Germanium (Ge) is a group IV semiconductor compatible with modern silicon electronics fabrication processes. Ge has an indirect bandgap, so ordinarily it is a poor optical emitter. However, the indirect band-edge is only 0.165 eV below the direct band-edge, and this offset can be decreased or even reversed by applying tensile strain, thus turning Ge into a direct-bandgap material suitable for optical emitters.

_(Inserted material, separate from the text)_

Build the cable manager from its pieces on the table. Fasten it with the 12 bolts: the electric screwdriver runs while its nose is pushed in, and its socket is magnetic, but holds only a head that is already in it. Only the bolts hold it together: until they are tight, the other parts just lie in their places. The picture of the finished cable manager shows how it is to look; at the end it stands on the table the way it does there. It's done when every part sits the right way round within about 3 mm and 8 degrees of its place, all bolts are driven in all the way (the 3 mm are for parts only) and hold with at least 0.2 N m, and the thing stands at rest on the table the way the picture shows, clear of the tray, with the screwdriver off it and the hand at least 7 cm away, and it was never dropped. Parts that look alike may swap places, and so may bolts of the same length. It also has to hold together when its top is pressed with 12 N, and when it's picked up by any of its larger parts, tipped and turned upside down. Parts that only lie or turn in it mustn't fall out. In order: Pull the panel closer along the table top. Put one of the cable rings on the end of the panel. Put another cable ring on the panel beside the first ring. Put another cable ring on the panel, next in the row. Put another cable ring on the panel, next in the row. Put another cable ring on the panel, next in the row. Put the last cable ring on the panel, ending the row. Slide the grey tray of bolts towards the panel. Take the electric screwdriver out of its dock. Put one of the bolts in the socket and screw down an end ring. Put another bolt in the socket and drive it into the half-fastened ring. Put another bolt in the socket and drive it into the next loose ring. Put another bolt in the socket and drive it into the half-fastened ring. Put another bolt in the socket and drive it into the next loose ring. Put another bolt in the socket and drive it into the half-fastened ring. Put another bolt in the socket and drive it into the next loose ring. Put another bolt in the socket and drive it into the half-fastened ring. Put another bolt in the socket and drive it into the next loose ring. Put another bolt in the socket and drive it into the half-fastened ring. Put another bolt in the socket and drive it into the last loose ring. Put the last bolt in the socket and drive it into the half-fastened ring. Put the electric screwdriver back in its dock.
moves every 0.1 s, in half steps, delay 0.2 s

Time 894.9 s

Finding suitable fabrication methods to heavily strain Ge while integrating high-Q optical cavities, minimizing non-radiative recombination, and avoiding free carrier absorption can be difficult, but if these obstacles can be overcome, tensile-strained Ge is an excellent candidate for constructing fast and efficient lasers directly alongside conventional silicon electronics.

Inverse Design

Today, most electronic logic is designed using hardware description languages like Verilog and VHDL, which are used to specify the circuit's functionality without requiring knowledge of the physical implementation. Meanwhile, most photonic devices are designed by hand, with a designer selecting a design based on intuition and analytic approximations, and then fine-tuning the design with brute-force simulations.

Using a combination of convex optimization techniques and an "objective-first" design approach, in which Maxwell's equations are temporarily violated during the optimization, we have successfully designed and demonstrated a number of state-of-the-art nanophotonic devices. The design process requires no human input beyond the size of the design area, available dielectric materials, and desired functionality.

Ultrafast and Nano-LEDs

In many applications, the modulation rate and energy use of an integrated optical source is more important than its coherence. As a result, nanocavity-coupled light-emitting diodes (LEDs) are excellent candidates as sources for chip-scale optical communications systems, as a high-Q nanocavity can improve the rate of spontanous emission at a single wavelength while suppressing any other emission within a >100 nm spectral window, all while using <1 femtojoule/bit.

Si Nanowire Solar Cells

Silicon (Si) wire arrays offer a solar cell architecture in which the optical absorption path (wire length) can be decoupled from the carrier collection path (radial). This allows them to tolerate lower-purity Si with a short minority carrier diffusion length while retaining the optical absorption characteristics of wafer-based solar cells.

Furthermore, due to optical concentration effects in micron-scale Si wires, Si wire arrays can absorb more light than an equivalent planar volume of Si, even in the ideal ray-optical limit in which both the front and back surfaces of the planar volume scatter light completely randomly.